The Indian minister missed out on being elected head of the IMF's steering committee, the International Monetary and Financial Committee, after the job went to a European, Italian Economy Minister Tommaso Padoa-Schioppa. as has almost always been the case.

The selection of Padoa-Schioppa followed quickly on the heels of a decision to give the IMF's top job of managing director to France's Dominique Strauss-Kahn, much to the chagrin of those who say the global lender needs to reflect better the world's changing economic landscape, in which China and India are big players.

Chidambaram said that in future these jobs should be opened to countries beyond Europe.

But his biggest criticism was of financial authorities in developed countries for not keeping up with the new and complex financial market instruments that lay behind recent credit market turmoil.

"Their regulators have fallen behind. They are beginning to rethink their regulatory structure," he said.

"I am told in the UK there is urgent consideration of the fact that response is divided between three separate institutions - the Financial Services Authority, the Bank of England and the government. They want to know where the buck stops," he said.

Britain suffered its first bank run in more than a century last month after mortgage lender Northern Rock fell foul of the global credit crunch, which started as a result from defaults in the US mortgage market but soon spread elsewhere.

"Thanks to the present crisis which originated in the advanced economies.

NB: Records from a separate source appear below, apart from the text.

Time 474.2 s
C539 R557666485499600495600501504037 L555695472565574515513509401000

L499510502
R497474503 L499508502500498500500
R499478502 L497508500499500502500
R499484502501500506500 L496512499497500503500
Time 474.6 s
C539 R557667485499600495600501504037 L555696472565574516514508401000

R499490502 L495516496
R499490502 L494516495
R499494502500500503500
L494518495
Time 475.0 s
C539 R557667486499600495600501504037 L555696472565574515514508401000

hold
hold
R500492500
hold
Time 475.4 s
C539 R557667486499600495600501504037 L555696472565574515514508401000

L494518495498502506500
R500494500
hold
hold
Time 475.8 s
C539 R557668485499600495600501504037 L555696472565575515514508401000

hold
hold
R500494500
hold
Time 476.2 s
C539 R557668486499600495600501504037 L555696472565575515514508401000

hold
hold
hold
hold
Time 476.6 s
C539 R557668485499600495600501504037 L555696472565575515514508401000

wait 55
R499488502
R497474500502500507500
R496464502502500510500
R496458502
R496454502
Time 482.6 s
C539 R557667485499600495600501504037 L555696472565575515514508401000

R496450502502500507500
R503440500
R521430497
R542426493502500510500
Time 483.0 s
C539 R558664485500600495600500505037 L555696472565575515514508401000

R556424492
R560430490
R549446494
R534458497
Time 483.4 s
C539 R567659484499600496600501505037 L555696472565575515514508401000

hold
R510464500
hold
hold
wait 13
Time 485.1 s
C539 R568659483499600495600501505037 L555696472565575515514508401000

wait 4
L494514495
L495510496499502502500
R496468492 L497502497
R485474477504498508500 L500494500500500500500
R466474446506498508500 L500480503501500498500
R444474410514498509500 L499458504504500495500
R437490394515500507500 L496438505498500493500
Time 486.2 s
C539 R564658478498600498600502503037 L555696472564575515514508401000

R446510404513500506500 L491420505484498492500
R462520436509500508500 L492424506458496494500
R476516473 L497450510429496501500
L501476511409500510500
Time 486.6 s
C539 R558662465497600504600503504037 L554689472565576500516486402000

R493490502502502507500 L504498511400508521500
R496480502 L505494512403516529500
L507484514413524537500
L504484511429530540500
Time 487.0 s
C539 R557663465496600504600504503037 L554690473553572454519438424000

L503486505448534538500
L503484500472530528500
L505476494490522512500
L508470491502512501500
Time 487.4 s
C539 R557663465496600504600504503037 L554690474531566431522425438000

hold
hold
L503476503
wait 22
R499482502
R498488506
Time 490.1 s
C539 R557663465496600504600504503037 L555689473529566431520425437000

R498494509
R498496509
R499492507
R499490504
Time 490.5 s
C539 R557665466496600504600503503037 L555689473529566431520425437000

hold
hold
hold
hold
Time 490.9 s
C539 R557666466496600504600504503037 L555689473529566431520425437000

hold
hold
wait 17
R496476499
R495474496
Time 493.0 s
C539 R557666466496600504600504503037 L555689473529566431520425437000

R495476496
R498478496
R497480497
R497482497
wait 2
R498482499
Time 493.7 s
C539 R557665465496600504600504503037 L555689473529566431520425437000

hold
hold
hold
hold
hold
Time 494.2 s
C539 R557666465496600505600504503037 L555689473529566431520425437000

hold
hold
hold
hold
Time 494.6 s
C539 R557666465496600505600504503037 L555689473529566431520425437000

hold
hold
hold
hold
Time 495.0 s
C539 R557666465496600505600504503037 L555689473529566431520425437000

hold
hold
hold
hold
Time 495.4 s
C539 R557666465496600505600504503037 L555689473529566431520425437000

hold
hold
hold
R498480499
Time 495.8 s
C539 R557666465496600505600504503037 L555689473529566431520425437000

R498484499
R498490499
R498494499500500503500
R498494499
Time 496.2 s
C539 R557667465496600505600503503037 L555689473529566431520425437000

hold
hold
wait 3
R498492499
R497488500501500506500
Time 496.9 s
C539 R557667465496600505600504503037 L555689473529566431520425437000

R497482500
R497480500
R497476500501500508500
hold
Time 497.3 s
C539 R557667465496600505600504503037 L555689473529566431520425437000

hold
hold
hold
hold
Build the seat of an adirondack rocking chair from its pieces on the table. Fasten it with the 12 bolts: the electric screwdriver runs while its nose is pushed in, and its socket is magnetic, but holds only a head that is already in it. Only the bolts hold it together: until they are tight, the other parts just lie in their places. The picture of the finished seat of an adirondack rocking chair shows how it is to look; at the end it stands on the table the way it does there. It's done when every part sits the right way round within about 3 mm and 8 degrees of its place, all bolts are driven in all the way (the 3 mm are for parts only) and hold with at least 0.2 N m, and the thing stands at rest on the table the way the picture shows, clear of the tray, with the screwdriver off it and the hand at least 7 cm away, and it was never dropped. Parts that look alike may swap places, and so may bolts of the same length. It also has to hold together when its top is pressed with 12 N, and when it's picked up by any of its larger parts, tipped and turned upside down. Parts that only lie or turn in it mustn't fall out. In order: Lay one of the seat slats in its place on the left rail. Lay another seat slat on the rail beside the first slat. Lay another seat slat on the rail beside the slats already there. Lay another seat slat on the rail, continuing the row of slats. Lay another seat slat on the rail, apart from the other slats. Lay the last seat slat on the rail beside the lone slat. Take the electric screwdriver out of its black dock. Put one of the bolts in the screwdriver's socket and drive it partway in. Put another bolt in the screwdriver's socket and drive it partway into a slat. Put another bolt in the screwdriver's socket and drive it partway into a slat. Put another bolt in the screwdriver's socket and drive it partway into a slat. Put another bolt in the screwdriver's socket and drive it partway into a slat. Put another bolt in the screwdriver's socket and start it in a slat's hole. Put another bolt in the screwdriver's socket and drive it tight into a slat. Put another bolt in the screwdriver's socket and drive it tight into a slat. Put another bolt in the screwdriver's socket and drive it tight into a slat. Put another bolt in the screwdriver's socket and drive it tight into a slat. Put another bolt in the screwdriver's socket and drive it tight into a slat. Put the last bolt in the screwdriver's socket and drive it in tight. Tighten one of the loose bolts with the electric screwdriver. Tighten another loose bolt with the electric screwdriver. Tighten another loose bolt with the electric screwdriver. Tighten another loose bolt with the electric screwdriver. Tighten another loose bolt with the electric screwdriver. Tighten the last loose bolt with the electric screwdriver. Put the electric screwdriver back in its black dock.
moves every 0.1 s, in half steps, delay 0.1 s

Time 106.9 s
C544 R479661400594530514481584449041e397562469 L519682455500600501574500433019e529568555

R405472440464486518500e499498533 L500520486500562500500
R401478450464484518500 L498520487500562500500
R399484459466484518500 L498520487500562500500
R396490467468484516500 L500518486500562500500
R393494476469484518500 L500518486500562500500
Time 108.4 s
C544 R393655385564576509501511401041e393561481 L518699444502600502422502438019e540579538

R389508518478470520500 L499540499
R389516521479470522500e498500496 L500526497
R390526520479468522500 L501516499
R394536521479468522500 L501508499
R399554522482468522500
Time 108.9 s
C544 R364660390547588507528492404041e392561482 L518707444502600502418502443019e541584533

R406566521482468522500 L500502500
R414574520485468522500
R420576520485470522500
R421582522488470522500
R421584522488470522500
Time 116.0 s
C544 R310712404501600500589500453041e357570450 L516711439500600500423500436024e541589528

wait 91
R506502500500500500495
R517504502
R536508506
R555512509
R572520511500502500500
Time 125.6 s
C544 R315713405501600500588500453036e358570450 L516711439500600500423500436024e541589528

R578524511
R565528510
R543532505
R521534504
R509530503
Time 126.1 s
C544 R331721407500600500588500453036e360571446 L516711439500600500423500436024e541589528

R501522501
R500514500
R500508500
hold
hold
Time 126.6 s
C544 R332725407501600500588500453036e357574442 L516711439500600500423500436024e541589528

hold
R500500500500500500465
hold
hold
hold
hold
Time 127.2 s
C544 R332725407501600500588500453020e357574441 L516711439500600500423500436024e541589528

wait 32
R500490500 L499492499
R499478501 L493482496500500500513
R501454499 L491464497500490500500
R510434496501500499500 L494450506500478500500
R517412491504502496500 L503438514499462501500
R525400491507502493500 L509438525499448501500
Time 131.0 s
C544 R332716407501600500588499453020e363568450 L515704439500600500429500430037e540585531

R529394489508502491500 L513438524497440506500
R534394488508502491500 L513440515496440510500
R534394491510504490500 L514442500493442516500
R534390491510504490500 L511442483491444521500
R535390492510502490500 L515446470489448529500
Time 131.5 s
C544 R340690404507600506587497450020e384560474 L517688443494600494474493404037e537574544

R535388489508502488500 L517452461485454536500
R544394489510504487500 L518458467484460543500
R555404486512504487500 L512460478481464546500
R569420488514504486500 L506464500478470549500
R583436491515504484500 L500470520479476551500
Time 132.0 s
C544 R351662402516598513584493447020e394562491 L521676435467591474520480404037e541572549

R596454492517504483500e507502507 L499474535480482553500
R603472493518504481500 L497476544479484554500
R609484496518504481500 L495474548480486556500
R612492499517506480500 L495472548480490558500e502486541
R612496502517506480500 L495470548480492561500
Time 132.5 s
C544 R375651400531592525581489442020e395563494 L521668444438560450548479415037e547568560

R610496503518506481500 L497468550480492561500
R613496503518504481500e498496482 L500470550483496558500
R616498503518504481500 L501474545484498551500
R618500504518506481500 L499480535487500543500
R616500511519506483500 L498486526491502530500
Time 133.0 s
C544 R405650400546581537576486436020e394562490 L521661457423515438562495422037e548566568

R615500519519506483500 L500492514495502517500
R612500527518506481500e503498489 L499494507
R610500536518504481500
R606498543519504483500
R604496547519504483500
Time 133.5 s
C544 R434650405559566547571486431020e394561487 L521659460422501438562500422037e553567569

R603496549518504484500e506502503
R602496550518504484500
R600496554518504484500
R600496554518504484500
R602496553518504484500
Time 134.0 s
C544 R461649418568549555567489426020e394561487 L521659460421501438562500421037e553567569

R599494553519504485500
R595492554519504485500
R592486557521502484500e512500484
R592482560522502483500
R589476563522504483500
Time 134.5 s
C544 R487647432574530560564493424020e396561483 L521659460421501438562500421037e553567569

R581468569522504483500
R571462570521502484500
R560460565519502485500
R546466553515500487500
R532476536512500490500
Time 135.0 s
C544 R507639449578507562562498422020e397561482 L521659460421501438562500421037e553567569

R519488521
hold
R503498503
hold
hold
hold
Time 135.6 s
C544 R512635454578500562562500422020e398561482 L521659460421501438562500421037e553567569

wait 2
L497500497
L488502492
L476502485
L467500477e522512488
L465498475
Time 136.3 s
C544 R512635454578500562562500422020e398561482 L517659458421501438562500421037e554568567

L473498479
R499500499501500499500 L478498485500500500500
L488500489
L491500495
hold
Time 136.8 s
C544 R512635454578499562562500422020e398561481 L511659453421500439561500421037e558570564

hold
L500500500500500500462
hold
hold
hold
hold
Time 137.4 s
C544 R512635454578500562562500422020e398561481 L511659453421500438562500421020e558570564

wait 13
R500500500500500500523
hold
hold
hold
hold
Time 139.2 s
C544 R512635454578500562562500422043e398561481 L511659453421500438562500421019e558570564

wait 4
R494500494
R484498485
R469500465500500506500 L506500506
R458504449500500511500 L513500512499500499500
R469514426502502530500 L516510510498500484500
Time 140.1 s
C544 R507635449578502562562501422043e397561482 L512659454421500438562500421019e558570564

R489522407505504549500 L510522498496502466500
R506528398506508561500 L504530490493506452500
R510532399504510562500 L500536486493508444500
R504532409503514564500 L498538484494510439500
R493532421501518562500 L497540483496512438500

I think developed economies will listen more to the developing economies' point of view," Chidambaram said.

It also showed that India was right to be cautious about opening up its economy and only proceeding once the correct regulations were in place, he said.

"In the name of innovation, regulators or governments in the advanced economies have fallen behind the curve," he said.

"The lesson is that the model we have adopted, cautious calibrated opening of the economy, is perhaps the right model."

"Regulation must stay one step ahead of innovation," he added.